In the autoionization of water, one \(\ce{H2O}\) molecule breaks up into an \(\ce{H^{+}}\) and a \(\ce{OH^{−}}\). The chemical equation is as follows:
\(\ce{H2O}\) <=> \(\ce{H^{+}}\) + \(\ce{OH^{−}}\)
This occurs only to a very small degree: only about 6 in 108 \(\ce{H2O}\) molecules are participating in this process.
At this level, the concentration of both \(\ce{H^{+}(aq)}\) and \(\ce{OH^{−}(aq)}\) in a sample of pure \(\ce{H2O}\) is about \(1.0 \times 10^{−7}\, M\) (at room temperature). If we use square brackets—[ ]—around a dissolved species to imply the molar concentration of that species, we have
\[\color{red}{\ce{[H^{+}]}} \color{black}{ = } \color{blue}{\ce{[OH^{-}]}} \color{black} = 1.0 \times 10^{-7} \label{eq5}\]
for any sample of pure water because H2O can act as both an acid and a base. The product of these two concentrations is \(1.0\times 10^{−14}\):
\[\color{red}{\ce{[H^{+}]}} \color{black}{\times} \color{blue}{\ce{[OH^{-}]}} \color{black} = (1.0 \times 10^{-7})( 1.0 \times 10^{-7}) = 1.0 \times 10^{-14}\]

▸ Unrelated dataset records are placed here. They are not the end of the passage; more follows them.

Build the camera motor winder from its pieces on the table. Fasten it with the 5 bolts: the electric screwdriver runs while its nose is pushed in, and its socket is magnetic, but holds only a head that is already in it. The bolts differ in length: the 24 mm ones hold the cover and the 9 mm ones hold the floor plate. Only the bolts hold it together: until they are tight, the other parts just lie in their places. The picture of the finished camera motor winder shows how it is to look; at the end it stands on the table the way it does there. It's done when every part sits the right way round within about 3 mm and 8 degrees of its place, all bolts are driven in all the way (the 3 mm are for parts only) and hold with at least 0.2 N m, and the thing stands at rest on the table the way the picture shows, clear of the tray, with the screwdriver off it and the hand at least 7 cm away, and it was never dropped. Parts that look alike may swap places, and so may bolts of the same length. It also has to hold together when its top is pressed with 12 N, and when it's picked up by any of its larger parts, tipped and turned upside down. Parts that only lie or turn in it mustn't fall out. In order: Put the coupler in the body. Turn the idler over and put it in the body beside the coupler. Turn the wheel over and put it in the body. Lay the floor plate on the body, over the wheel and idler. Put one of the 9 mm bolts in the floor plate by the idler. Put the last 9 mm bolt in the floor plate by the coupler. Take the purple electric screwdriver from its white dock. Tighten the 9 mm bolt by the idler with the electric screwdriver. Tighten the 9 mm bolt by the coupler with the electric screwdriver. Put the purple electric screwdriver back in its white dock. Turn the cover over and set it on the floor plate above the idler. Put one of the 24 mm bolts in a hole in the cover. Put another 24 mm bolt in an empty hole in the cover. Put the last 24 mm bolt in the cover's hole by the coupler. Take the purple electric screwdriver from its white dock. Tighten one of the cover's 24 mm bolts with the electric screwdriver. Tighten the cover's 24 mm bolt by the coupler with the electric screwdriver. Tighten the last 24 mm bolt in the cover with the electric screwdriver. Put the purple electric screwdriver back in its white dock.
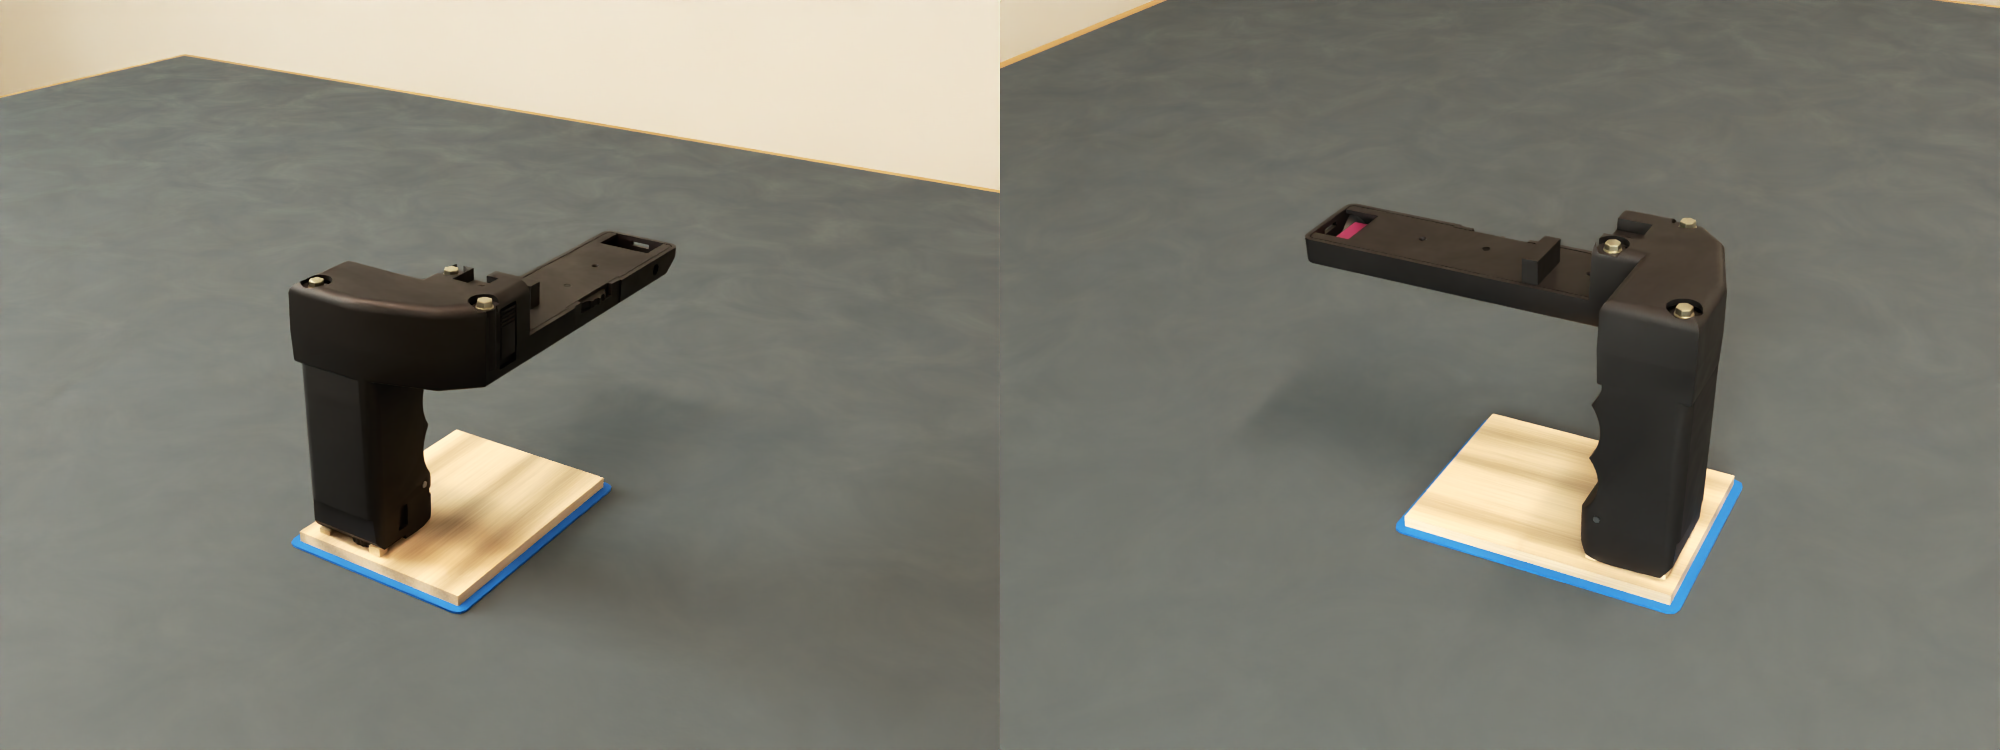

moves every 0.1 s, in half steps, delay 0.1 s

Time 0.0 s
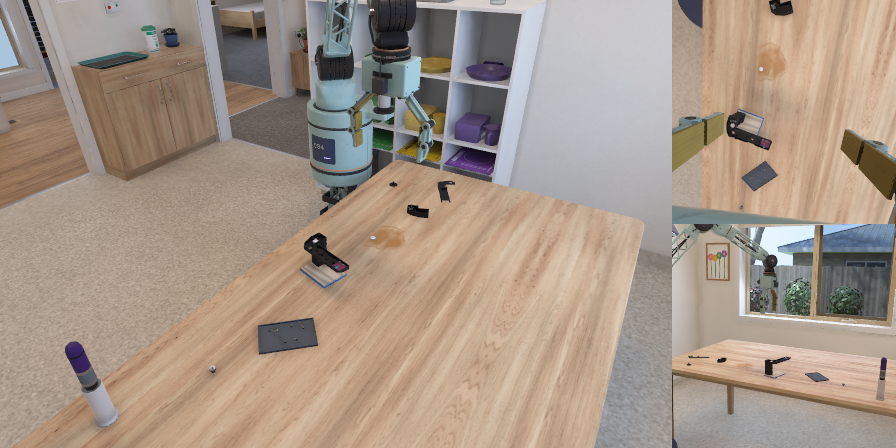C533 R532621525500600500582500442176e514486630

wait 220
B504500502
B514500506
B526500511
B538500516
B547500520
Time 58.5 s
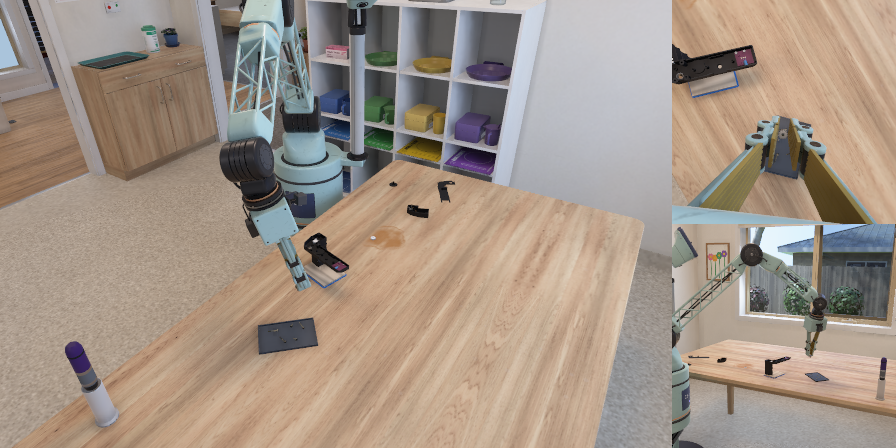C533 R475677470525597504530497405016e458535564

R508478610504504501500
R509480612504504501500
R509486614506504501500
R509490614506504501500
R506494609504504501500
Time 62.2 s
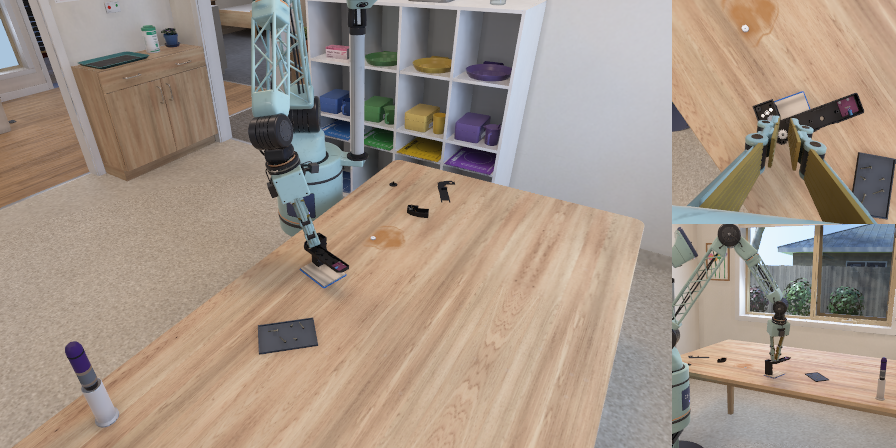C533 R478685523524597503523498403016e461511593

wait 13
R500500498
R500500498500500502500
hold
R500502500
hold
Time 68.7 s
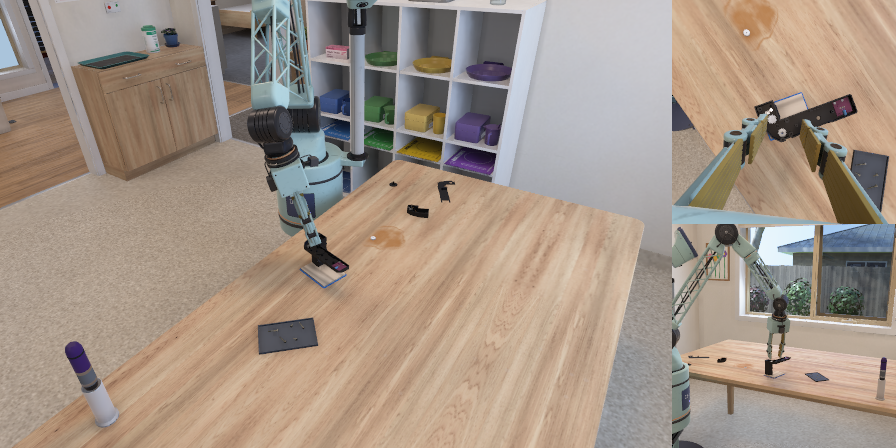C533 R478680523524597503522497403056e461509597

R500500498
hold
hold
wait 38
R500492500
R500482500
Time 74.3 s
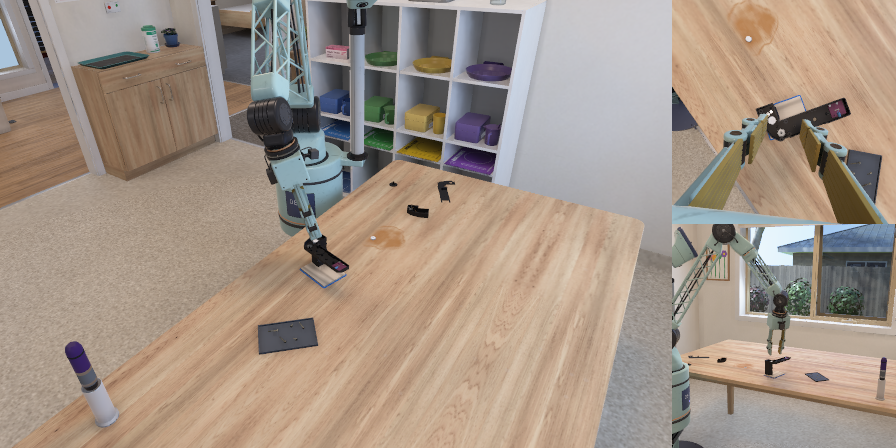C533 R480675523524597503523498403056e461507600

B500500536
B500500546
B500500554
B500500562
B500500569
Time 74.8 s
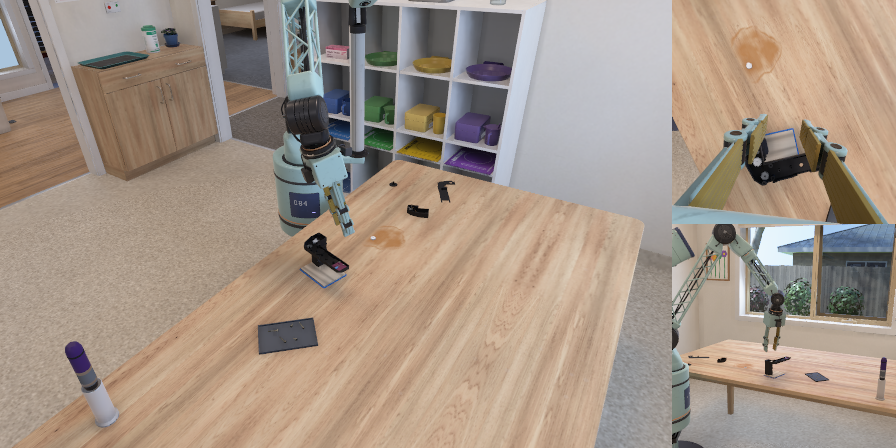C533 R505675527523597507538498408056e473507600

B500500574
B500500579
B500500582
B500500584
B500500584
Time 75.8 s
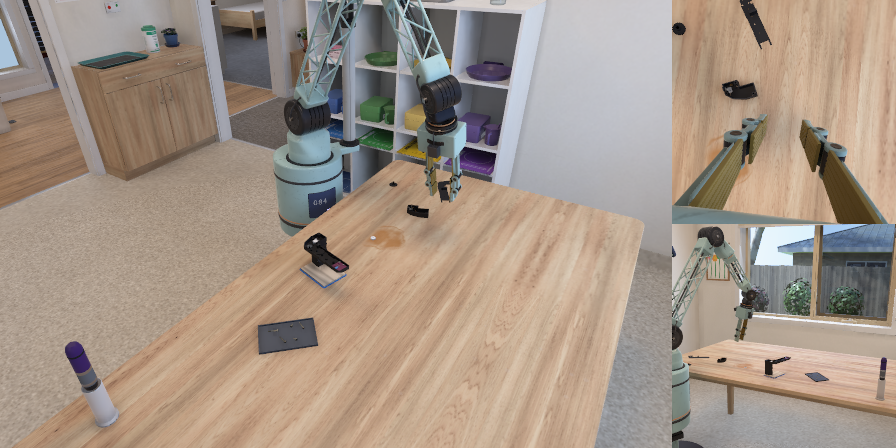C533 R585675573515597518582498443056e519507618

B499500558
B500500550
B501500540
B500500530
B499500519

- For acids, the concentration of \(\ce{H^{+}(aq)}\) (i.e., \(\ce{[H^{+}]}\)) is greater than \(1.0 \times 10^{−7}\, M\).
- For bases the concentration of \(\ce{OH^{−}(aq)}\) (i.e., \(\ce{[OH^{−}]}\)) is greater than \(1.0 \times 10^{−7}\, M\).

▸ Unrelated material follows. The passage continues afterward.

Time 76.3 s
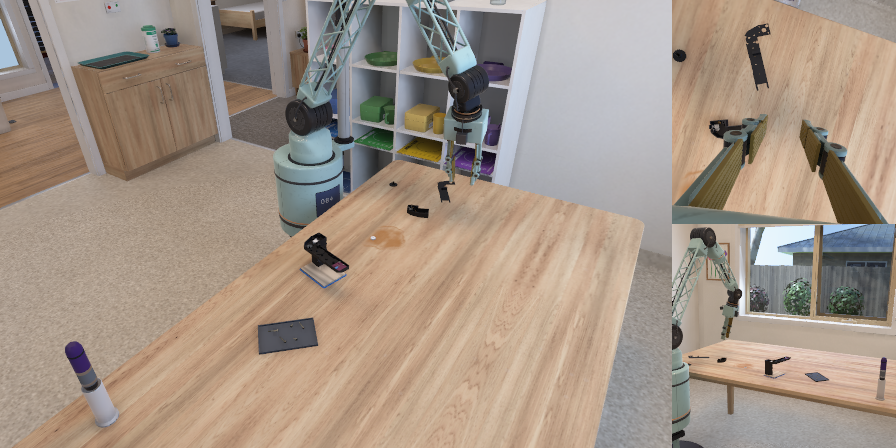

However, the product of the two concentrations—\(\ce{[H^{+}][OH^{−}]}\)—is always equal to \(1.0 \times 10^{−14}\), no matter whether the aqueous solution is an acid, a base, or neutral:
\[\color{red}{\ce{[H^+]}} \color{blue}{\ce{[OH^{-}]}} \color{black} = 1.0 \times 10^{-14} \]
This value of the product of concentrations is so important for aqueous solutions that it is called the autoionization constant of water and is denoted \(K_w\):
\[K_w = \color{red}{\ce{[H^+]}} \color{blue}{\ce{[OH^{-}]}} \color{black} = 1.0 \times 10^{-14} \label{eq10}\]
This means that if you know \(\ce{[H^{+}]}\) for a solution, you can calculate what \(\ce{[OH^{−}]}\)) has to be for the product to equal \(1.0 \times 10^{−14}\); or if you know \(\ce{[OH^{−}]}\)), you can calculate \(\ce{[H^{+}]}\). This also implies that as one concentration goes up, the other must go down to compensate so that their product always equals the value of \(K_w\).
Warning: Temperature Matters
The degree of autoionization of water—and hence the value of \(K_w\)—changes with temperature, so Equations \ref{eq5} - \ref{eq10} are accurate only at room temperature.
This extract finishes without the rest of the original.